Тем временем моя новая приятельница по психосанаторию принялась бережно извлекать на свет Божий из строго коричневой кожаной, похожей на аналогичные в какой-нибудь канцелярии германского рейха, папки журналы, письма и документы. Журналы оказались шведским «Домашним временем» и норвежским «Мы мужчины», а бумаги по большей части были напечатаны на немецком и итальянском, коими я вовсе не владела. Я осторожно взяла в руки привлекший мое внимание, слегка пожелтевший от времени документ, который удивил меня красивым готическим шрифтом, к тому же в ручном исполнении. Документ имел регистрационный номер 1701 и датировался вторым мая 1900 года; поскольку ничего другого в бумаге я самостоятельно понять не смогла, пришлось спросить о том Грету.
– Ты смотришь свидетельство о рождении отца, выписанное в католическом соборе Мюнхена.

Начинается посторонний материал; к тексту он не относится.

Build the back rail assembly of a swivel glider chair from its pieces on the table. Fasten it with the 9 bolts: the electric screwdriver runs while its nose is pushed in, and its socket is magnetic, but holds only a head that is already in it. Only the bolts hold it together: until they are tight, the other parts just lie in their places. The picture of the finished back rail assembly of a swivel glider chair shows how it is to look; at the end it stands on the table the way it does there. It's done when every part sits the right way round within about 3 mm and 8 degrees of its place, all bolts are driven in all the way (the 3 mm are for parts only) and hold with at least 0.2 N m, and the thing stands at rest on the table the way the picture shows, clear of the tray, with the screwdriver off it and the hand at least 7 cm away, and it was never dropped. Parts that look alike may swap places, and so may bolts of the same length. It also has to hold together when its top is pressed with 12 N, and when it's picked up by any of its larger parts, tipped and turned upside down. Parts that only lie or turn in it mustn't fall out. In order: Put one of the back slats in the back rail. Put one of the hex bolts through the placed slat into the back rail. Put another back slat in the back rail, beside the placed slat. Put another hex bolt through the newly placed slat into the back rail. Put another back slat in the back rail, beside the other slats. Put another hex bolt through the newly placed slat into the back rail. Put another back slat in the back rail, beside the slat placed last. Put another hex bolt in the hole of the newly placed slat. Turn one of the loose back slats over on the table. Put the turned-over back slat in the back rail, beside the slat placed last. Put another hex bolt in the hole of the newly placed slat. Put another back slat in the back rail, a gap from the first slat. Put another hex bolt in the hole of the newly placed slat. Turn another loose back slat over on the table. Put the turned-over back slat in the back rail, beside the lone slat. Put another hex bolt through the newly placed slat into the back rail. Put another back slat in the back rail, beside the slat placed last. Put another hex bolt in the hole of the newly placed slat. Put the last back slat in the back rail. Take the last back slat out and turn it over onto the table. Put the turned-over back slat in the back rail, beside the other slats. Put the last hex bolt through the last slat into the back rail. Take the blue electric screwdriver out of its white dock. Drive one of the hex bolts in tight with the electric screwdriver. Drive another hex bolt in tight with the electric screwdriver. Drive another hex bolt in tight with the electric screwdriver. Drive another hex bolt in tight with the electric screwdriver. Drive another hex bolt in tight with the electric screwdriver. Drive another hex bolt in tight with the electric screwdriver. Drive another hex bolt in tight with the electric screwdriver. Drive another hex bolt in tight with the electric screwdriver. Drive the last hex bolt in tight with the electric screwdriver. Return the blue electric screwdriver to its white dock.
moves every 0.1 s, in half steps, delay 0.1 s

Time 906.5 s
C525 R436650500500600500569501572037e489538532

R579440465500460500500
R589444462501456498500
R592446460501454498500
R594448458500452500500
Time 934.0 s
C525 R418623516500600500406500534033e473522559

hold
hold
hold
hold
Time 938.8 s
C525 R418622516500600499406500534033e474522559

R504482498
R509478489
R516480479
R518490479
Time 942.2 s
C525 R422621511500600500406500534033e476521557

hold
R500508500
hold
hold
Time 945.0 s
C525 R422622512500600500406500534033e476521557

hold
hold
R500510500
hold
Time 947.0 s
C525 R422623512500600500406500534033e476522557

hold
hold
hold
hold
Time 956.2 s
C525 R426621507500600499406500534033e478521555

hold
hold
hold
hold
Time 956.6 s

Тем временем немка раскладывала на кровати передо мной свое бумажное хозяйство, а закончив, державным царским жестом раскрыла оба журнала на тех страницах, где она красовалась в обнимку с портретом все того же серьезного, еще молодого человека с крепко сжатым, узким ртом в обмундировании, украшенном лишь строгим белым воротничком и нацистским высшим наградным крестом. Я раньше не знала, как гестаповский шеф выглядел в действительности, и подумала, что на самом-то деле реальный Мюллер был куда больше похож на интеллектуального красавчика актера Тихонова в роли советского офицера разведки, чем на пожилого душку Броневого, создавшего такой запоминающийся образ самого «серого кардинала» германской империи. История Третьего рейха и гитлеровской верхушки никогда не была моим «коньком», и, если признаться честно, кроме того, что видела в фильме, ничего о них не знала; наверное, поэтому рассказ немецкой Гретхен о ее замечательном папá выслушала с нескрываемым увлечением и с пылающими щеками, что придало моей собеседнице в свою очередь немало дополнительного энтузиазма.